Lors de la liquidation finale du ghetto, les SS chassent les Juifs vers le cimetière de Rasos. Une sélection est organisée pour séparer ceux qui seront conduits sur le site de fusillade de masse de Ponary, de ceux qui seront déportés vers des camps en Lettonie, près de Riga. Des scènes de bousculade et de violence atroces s’y déroulent. Des nourrissons sont piétinés par la foule qui cherche à parvenir du « bon côté ». Les enfants n’ont aucune chance d’échapper à la mort. Susie est « déguisée » en jeune fille par sa mère, qui la coiffe d’un haut turban, la dote de souliers à talons. Le hasard est de leur côté. Elles sont déportées au terrible camp de Kaiserwald dans des wagons à bestiaux, sans eau et sans nourriture. De Kaiserwald, elles seront évacuées au camp de Stutthof, encore plus cruel, dans la cale de bateaux au cours d’un voyage apocalyptique, dont peu ont survécu.

La mère de Susie use de toutes les ruses pour sauver sa fille. Afin de dissimuler leur lien qui signifie la mort, la mère ordonne à sa fille de ne jamais plus l’appeler « Maman », mais par son prénom, Raïa. Raïa, à bout de forces, qui lutte pendant plusieurs semaines et survit au typhus ; Raïa qui soutient du regard son enfant condamnée à subir, de la part d’une SS, une série de coups de fouets sans broncher, puis à rester parfaitement immobile sur un tabouret sur la place d’appel du camp pendant une interminable journée glaciale, sous le regard de toutes les déportées. Par son regard intense, Raïa ordonne à son enfant de ne pas crier, de ne pas pleurer, de ne pas bouger, afin de rester en vie. Susie survit à cette journée atroce, une parmi tant d’autres.

Quand vient le souvenir

De la grande famille de Susie, il ne reste à la fin de la guerre que trois personnes miraculeusement en vie : Susie, Raïa et l’oncle Volodia.

Susie et Raïa vivent d’abord à Lodz, en Pologne, jusqu’à la campagne antisémite de Gomulka, en 1950. Elles émigrent en Israël.
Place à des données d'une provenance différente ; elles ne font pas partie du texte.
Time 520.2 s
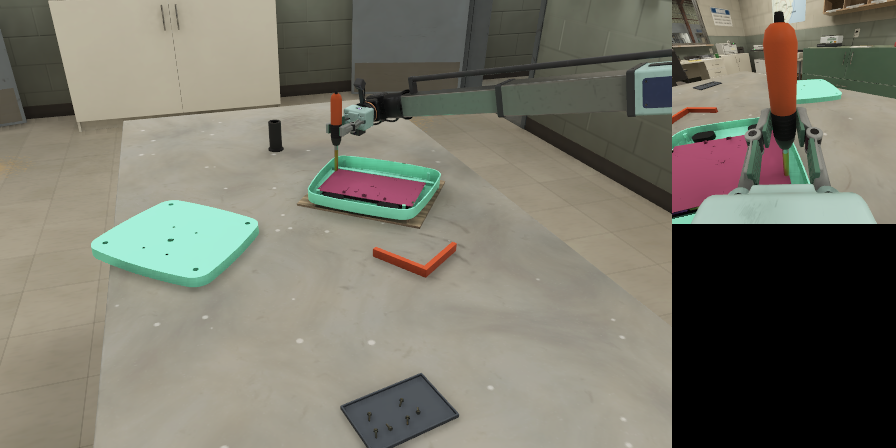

Susie, on s’en souvient, devient alors Schoschana. Elle sera physiothérapeute, se mariera, et s’installera à Vienne en 1964.
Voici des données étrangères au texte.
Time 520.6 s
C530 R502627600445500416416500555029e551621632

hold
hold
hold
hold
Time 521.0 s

Jamais elle ne parlera à quiconque de son ordalie, surtout pas à son fils Doron. Mais en 1988, elle décide de retourner pour la première fois à Wilno, devenue Vilnius.

Les images de l’enfance, restées intactes dans sa mémoire, se présentent devant ses yeux.

Raïa Weksler, l’héroïque mère de Schoschana, est morte en 1974, le livre de cette dernière lui est ainsi dédié : « Pour ma mère, Raïa Indurski-Weksler à l’amour et à la vaillance de laquelle je dois ma survie.

Le présent volume contient en outre des annexes fort utiles au lecteur, telles que l’interview de Schoschana Rabinovici par la journaliste allemande Martina Weibel, en 2005, et le témoignage de son fils, Doron Rabinovici, qui évoque le procès de Bruno Daey. Ce dernier, gardien du camp de Stutthof, ne fut condamné qu’à deux ans de prison avec sursis, après avoir été « reconnu coupable de complicité dans 5 232 meurtres et tentatives de meurtre » par le tribunal de Hambourg, le 23 juillet 2020. Son avocat avait plaidé le non-lieu.